At the end of the act, the characters realise that they forgot to perform Coriolanus which Adam refuses due to the vulgarity of the title, and also Hamlet, Shakespeare's epitome. Adam becomes nervous and petulant about performing the famous and difficult play, so he runs around the theatre and out the door chased by Jess. Daniel is left alone to improvise before calling for intermission.

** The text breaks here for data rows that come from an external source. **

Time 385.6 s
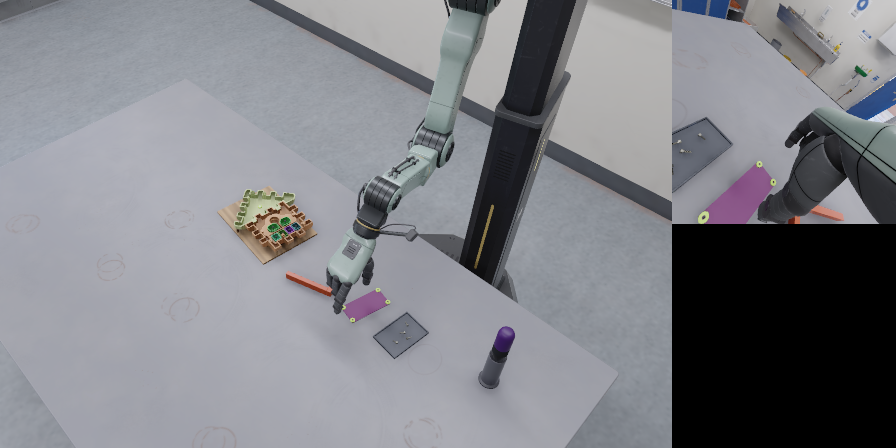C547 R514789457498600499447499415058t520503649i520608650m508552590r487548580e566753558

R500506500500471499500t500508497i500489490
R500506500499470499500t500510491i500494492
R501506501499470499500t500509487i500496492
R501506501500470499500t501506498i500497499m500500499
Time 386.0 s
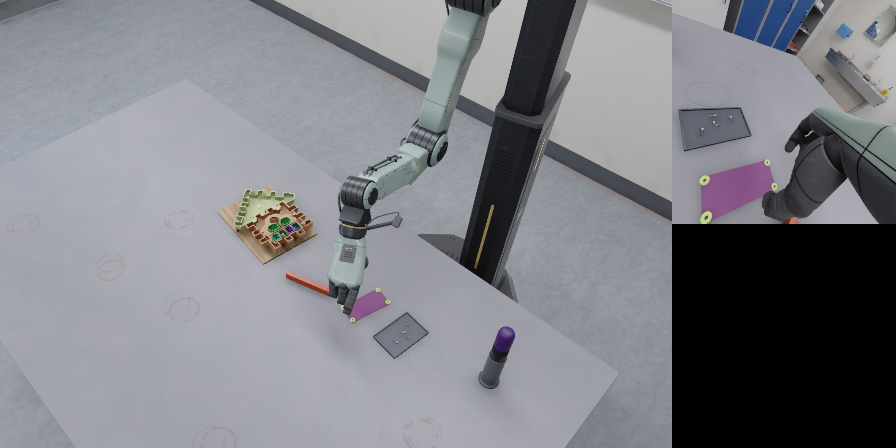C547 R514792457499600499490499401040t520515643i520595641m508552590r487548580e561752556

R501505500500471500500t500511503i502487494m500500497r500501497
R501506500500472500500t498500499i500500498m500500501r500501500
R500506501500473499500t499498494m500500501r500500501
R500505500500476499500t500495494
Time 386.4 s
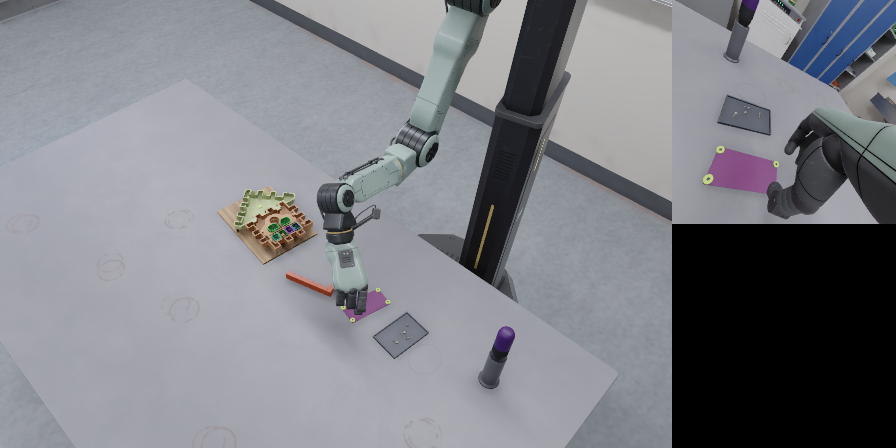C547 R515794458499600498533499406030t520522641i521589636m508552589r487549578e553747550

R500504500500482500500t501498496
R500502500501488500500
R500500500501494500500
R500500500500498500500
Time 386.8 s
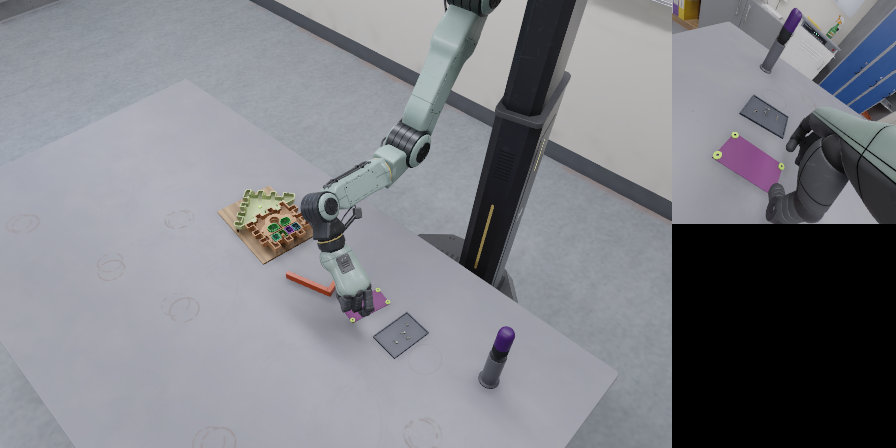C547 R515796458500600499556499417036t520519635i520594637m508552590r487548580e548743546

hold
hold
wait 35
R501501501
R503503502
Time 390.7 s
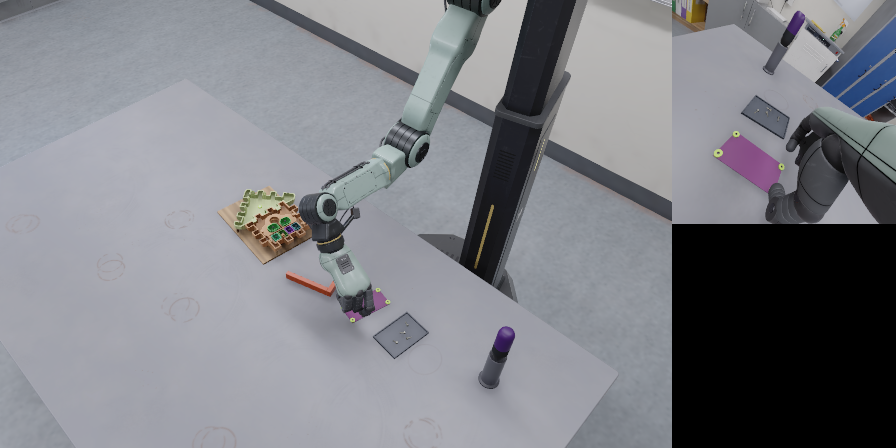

After the intermission, Jess and Adam return, saving Daniel from having to cover the sonnets by writing them down on a 3×5 card and passing it around the audience. Adam is convinced to continue with the performance. The entire second act comprises Hamlet. The audience gets involved during this segment when one audience member is asked to portray Ophelia for the Nunnery Scene. The rest of the audience makes up Ophelia's subconscious, divided into three sections representing her ego, superego, and id. After the performance of Hamlet, the actors repeat it several times increasing their speed of delivery, and finish by reciting it backwards.